Will send you another one this Friday which will arrive Saturday morning. It may be what you call a “round steak,” which is a little tougher and a little thinner than the other one, but buried in the freezer in the bulk storage department with a lot of other stuff belonging to other people. But we have been eating these other steaks and love them. After all, they are from the same animal, just a little further down the leg.
Hope you finish up well there this year—I really hope it sincerely.

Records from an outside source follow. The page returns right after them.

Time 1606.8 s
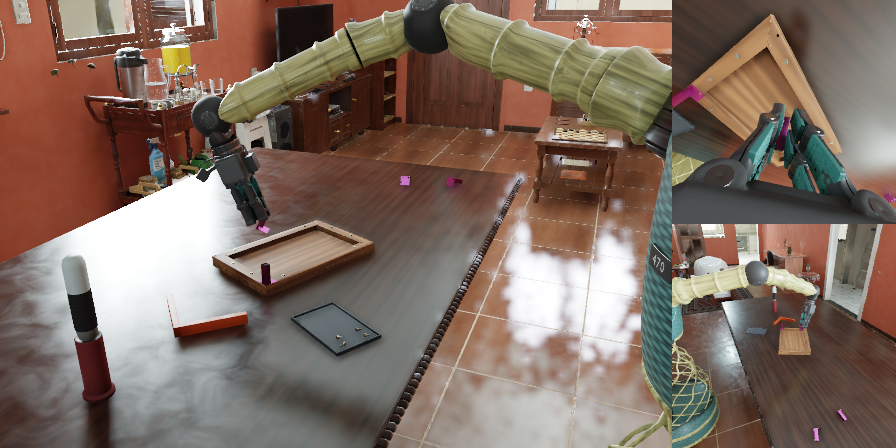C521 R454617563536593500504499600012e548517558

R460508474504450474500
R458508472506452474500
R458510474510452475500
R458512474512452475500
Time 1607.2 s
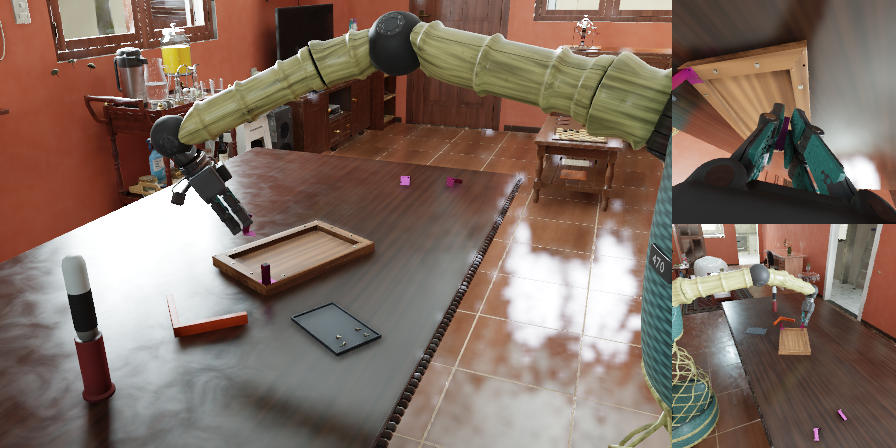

I forgot, please promise me you’ll cook this next steak outside somewhere.
See you soon.
Love,
Pops
To me it sounded fatherly and funny, but my father got a pained look on his face. Throw that out, he told me; he didn’t want to think about the “old man.” I fished out another letter in beautiful penmanship that looked more cheery and read it to him:
Dear Mrs. Gaston:
Here’s how Billy revealed real greatness. In his first lesson he was shown the correct way to hit a forehand. Then he never even touched the ball in 100 attempts to hit it. Yet he kept on swinging correctly. Undaunted by 100 failures, not even perturbed, he kept on swinging correctly. Knowing he was on the right track, I showed him how to hit a backhand. He missed fifty times before he hit one. 150 unsuccessful though correct swings yet he never lost his poise, determination or courage. Knowing some of his other characteristics, it’s small wonder then that I confidently predict he’ll be President say about 1981, and hereby put that prediction in writing on November 30, 1937.
Sincerely,
Alexander Bannart
The Pinchots kept on swinging. But he couldn’t. He had reached his limit of sorting and discarding, so he pulled himself to the ground. “Do what you want with it,” he said. “I’m going for my siesta.” The Moroccan told me that she had stopped my father from throwing everything out several years before. Together they had filled the green garbage bags, and when he moved back to the Mill, they’d stuffed the bags in the eave. That night, I transferred the contents into two small boxes. Someday I would have the courage to face it.